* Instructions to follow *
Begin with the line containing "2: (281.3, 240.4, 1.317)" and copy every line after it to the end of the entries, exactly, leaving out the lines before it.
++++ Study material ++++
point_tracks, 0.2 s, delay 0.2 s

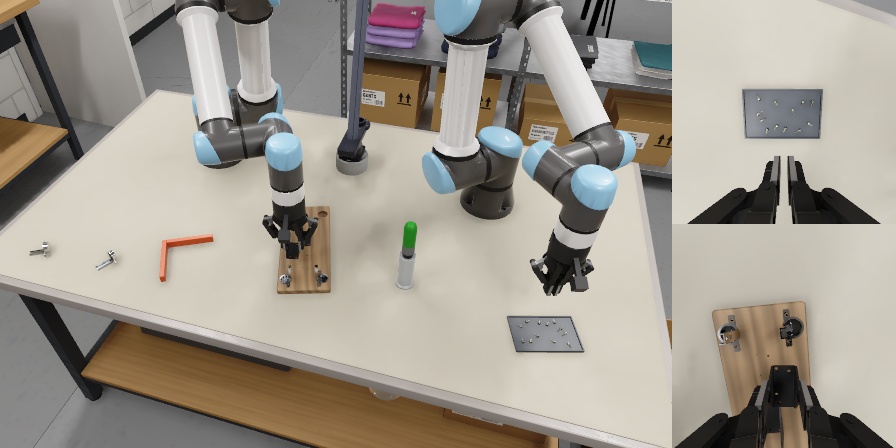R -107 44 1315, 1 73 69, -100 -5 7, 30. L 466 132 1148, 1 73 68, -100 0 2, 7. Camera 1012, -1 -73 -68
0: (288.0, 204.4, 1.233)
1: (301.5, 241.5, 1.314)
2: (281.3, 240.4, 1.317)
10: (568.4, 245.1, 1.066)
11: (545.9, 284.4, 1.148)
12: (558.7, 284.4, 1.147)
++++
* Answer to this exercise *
2: (281.3, 240.4, 1.317)
10: (568.4, 245.1, 1.066)
11: (545.9, 284.4, 1.148)
12: (558.7, 284.4, 1.147)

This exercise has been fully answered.